GeneticCode¶
- class GeneticCode(code_sequence, ID=None, name=None, start_codon_sequence=None)¶
Holds codon to amino acid mapping, and vice versa.
Use the get_code() function to get one of the included code instances. These are created as follows.
>>> code_sequence = 'FFLLSSSSYY**CC*WLLLLPPPPHHQQRRRRIIIMTTTTNNKKSSRRVVVVAAAADDEEGGGG' >>> gc = GeneticCode(code_sequence) >>> sgc['UUU'] == 'F' >>> sgc['TTT'] == 'F' >>> sgc['F'] == ['TTT', 'TTC'] #in arbitrary order >>> sgc['*'] == ['TAA', 'TAG', 'TGA'] #in arbitrary order
code_sequence : 64 character string containing NCBI genetic code translation
GeneticCode is immutable once created.
- property blocks¶
Returns list of lists of codon blocks in the genetic code.
- A codon block can be:
a quartet, if all 4 XYn codons have the same amino acid.
a doublet, if XYt and XYc or XYa and XYg have the same aa.
a singlet, otherwise.
Returns a list of the quartets, doublets, and singlets in the order UUU -> GGG.
Note that a doublet cannot span the purine/pyrimidine boundary, and a quartet cannot span the boundary between two codon blocks whose first two bases differ.
- changes(other)¶
Returns dict of {codon:’XY’} for codons that differ.

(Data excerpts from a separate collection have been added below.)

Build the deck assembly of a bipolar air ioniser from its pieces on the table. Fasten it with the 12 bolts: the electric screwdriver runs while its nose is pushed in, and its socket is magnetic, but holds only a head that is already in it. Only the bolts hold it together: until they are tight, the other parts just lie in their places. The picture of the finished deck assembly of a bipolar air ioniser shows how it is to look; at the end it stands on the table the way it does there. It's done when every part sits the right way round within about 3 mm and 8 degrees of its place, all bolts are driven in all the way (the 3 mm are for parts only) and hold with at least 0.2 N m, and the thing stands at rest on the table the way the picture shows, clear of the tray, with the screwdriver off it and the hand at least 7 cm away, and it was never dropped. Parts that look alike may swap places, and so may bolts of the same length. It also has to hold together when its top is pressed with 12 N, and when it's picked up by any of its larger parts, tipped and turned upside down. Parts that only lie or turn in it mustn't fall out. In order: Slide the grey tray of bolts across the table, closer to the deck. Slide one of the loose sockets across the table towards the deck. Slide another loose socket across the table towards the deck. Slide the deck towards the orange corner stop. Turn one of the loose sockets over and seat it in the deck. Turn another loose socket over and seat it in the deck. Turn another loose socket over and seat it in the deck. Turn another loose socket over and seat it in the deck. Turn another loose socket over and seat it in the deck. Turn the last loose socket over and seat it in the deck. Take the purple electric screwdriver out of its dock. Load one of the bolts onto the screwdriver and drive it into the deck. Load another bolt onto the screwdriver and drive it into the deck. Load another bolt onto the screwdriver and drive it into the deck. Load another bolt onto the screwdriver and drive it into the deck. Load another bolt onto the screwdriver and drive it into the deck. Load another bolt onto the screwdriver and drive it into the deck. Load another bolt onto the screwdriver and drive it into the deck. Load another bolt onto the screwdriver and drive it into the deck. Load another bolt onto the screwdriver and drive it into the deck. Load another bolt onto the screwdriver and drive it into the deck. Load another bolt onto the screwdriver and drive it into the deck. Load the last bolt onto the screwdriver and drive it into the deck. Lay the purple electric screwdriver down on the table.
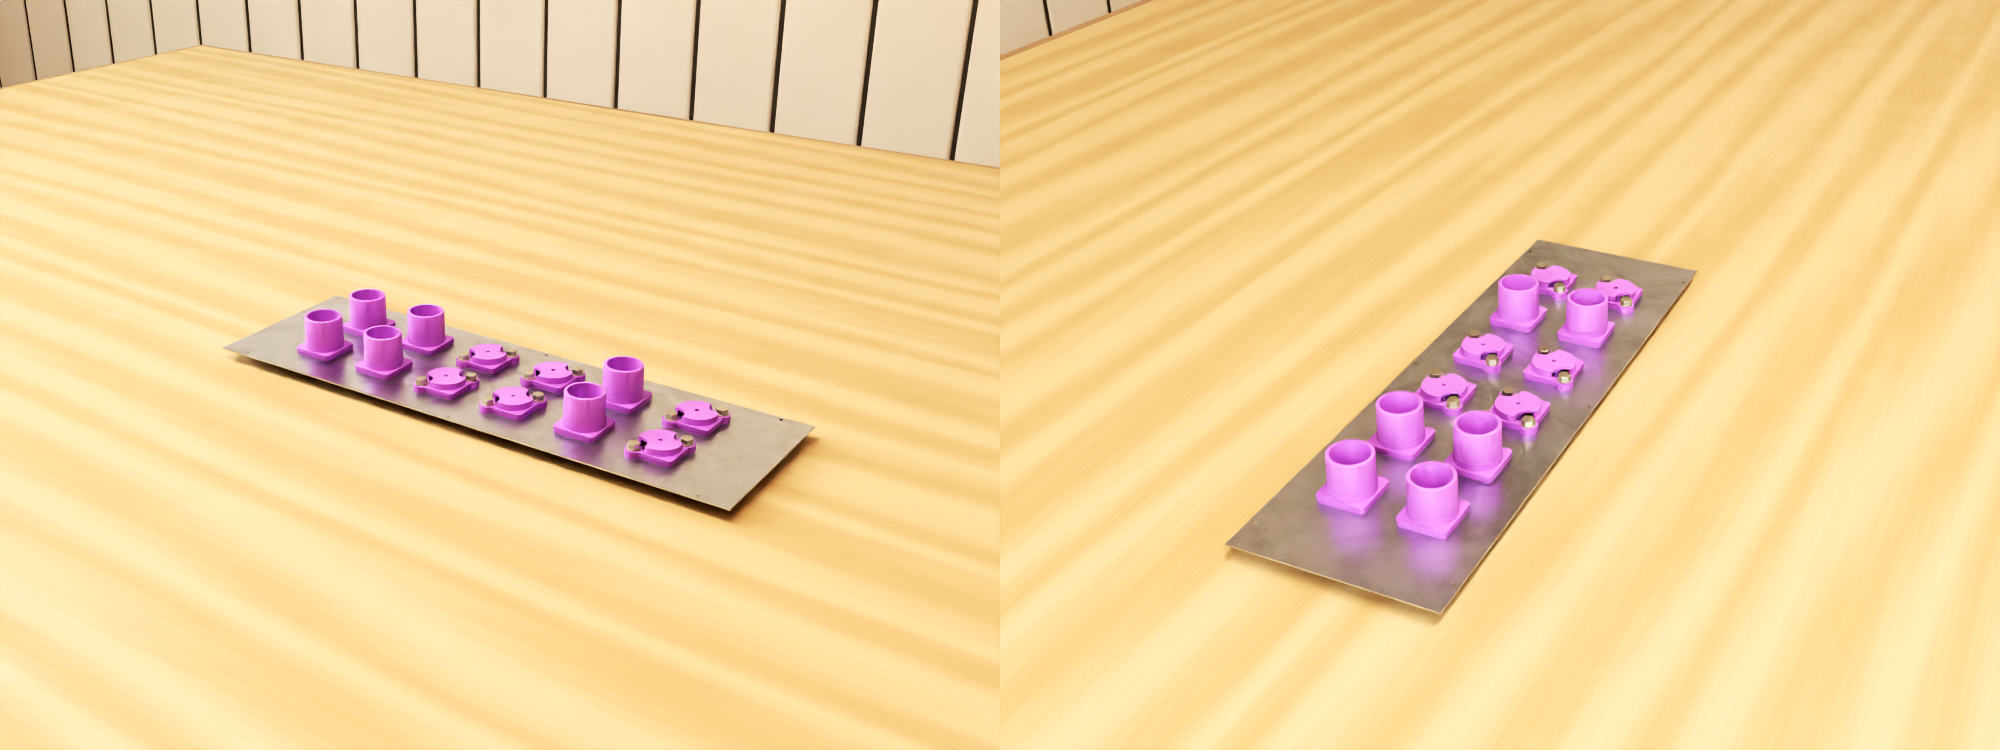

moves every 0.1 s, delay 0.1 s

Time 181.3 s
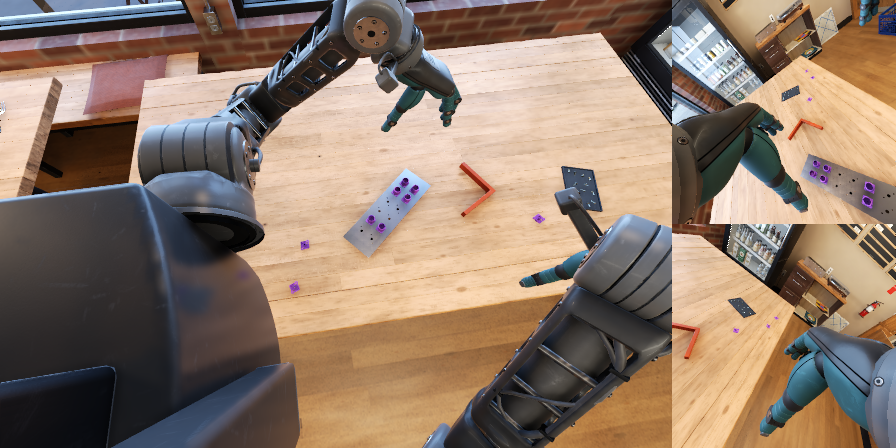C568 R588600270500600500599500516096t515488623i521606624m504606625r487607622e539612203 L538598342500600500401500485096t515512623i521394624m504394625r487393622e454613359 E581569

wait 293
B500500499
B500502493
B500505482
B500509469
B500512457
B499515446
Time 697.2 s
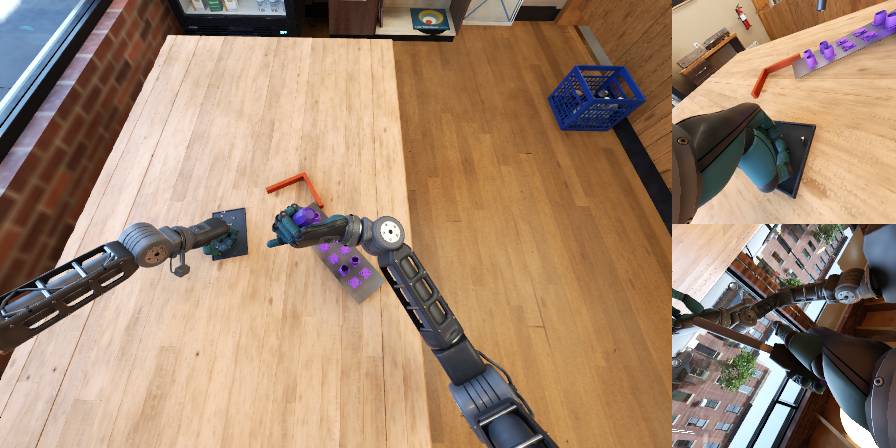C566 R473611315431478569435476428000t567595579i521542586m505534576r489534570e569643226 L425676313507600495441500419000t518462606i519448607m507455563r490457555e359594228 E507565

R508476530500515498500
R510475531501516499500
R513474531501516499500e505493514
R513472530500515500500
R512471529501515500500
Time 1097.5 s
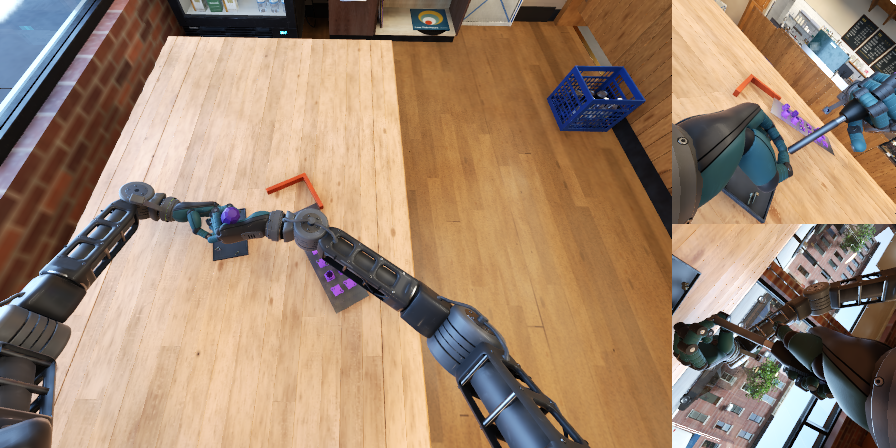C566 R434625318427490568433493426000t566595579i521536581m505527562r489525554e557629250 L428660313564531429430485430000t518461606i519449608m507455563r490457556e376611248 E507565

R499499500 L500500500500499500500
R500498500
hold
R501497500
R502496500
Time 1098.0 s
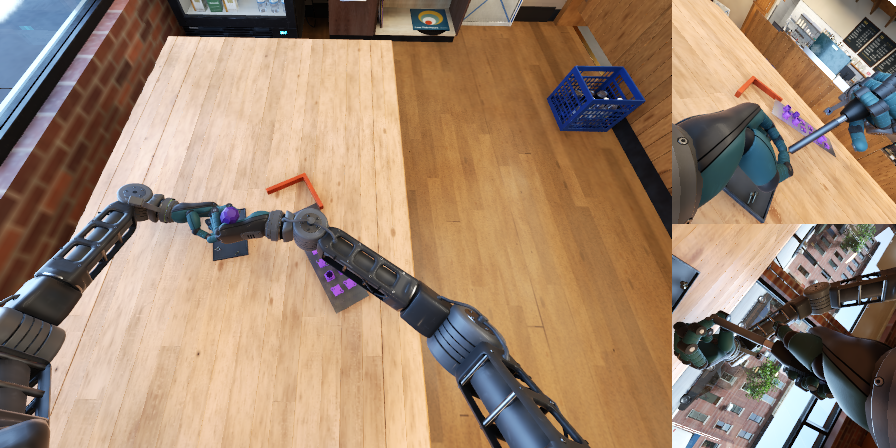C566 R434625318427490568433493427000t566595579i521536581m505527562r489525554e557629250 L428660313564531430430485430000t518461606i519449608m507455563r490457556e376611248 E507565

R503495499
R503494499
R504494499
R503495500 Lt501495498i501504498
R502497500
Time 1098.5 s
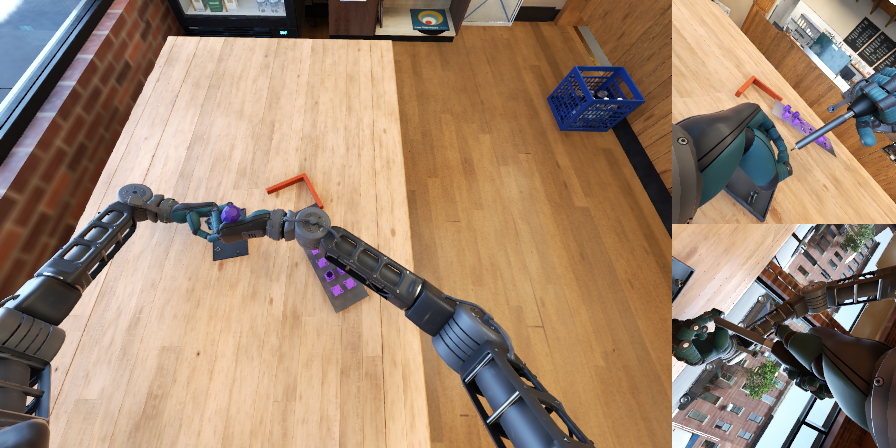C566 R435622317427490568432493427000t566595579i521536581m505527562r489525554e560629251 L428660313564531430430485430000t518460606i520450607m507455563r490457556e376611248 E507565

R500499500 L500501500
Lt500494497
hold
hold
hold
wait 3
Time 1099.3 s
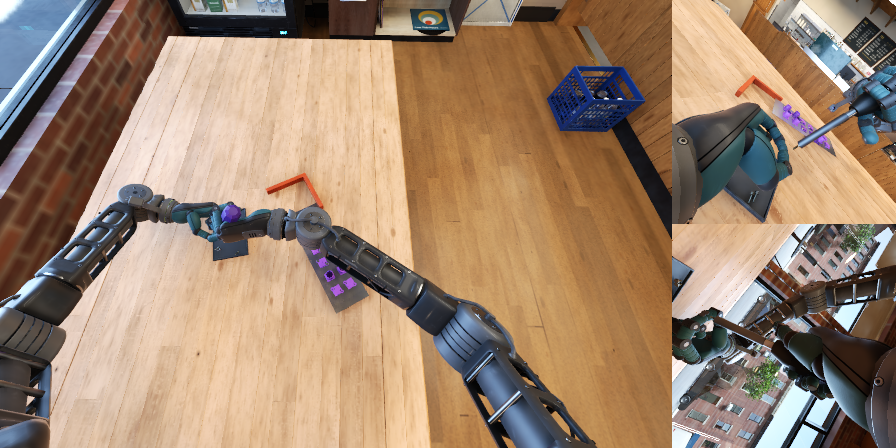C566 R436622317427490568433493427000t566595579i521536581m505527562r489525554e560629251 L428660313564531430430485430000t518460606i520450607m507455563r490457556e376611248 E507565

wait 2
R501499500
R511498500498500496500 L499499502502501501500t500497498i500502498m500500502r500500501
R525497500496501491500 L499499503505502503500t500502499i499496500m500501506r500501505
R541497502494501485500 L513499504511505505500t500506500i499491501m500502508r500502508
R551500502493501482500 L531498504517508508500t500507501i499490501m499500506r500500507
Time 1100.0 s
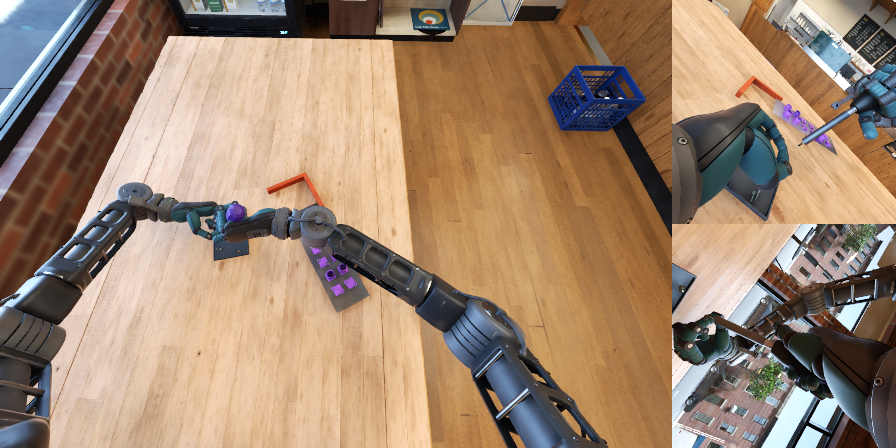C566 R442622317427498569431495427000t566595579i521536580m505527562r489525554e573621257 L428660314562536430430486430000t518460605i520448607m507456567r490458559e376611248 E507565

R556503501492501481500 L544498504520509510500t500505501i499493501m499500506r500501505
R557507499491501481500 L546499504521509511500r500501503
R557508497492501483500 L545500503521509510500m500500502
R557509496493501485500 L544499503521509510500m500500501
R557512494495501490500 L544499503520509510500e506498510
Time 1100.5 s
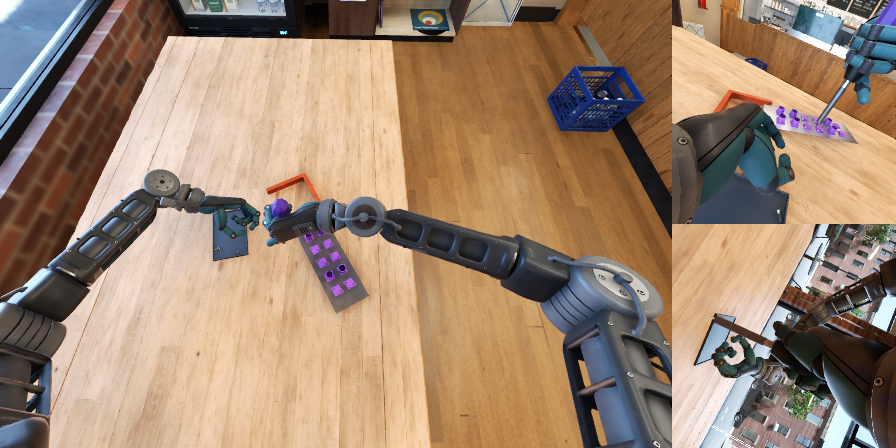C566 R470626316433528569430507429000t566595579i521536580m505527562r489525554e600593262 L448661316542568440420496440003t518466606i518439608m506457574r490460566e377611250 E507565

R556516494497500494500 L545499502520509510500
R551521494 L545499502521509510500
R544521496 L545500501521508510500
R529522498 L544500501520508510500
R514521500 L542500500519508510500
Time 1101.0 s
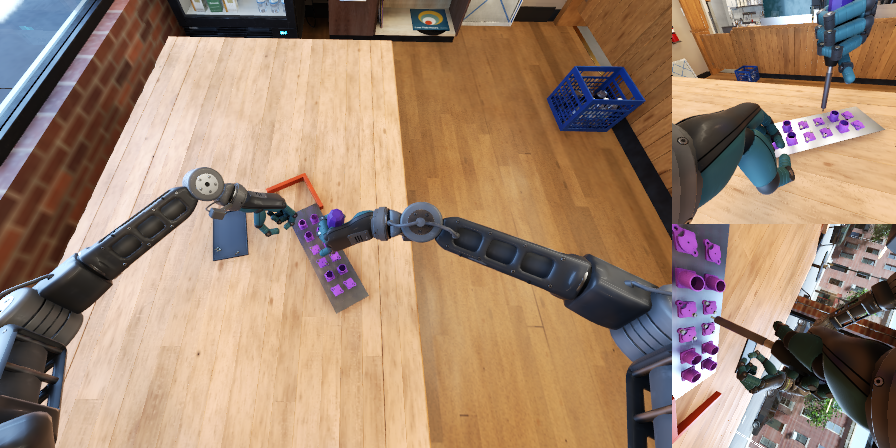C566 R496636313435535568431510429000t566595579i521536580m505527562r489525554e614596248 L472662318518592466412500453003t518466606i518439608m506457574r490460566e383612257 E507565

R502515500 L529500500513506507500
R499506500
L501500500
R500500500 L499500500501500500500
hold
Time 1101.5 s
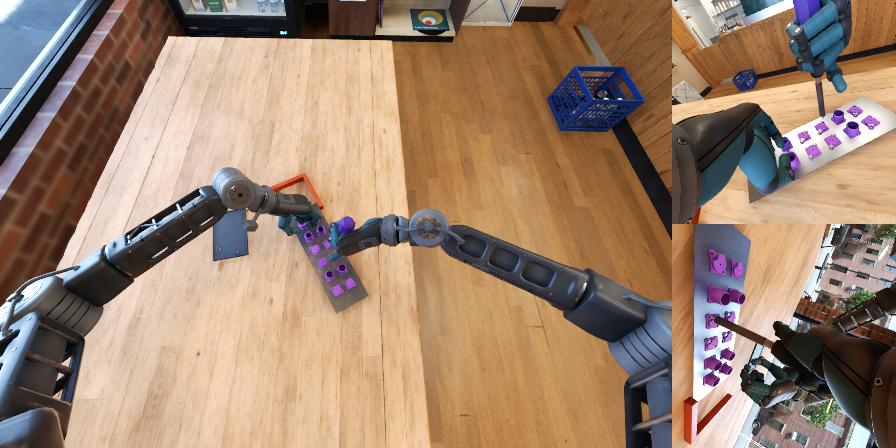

X is the string representation of the amino acid in self, Y is the string representation of the amino acid in other. Always returns a 2-character string.
- get_stop_indices(dna, start=0)¶
returns indexes for stop codons in the specified frame
- is_start(codon)¶
Returns True if codon is a start codon, False otherwise.
- is_stop(codon)¶
Returns True if codon is a stop codon, False otherwise.
- sixframes(dna)¶
Returns six-frame translation as dict containing {frame:translation}
- to_regex(seq)¶
returns a regex pattern with an amino acid expanded to its codon set
- Parameters:
seq – a Sequence or string of amino acids
- to_table()¶
returns aa to codon mapping as a cogent3 Table
- translate(dna, start=0)¶
Translates DNA to protein with current GeneticCode.
- Parameters:
dna (str) – a string of nucleotides
start (int) – position to begin translation (used to implement frames)
- Returns:
String containing amino acid sequence. Translates the entire sequence.
It is the caller’s responsibility to find open reading frames.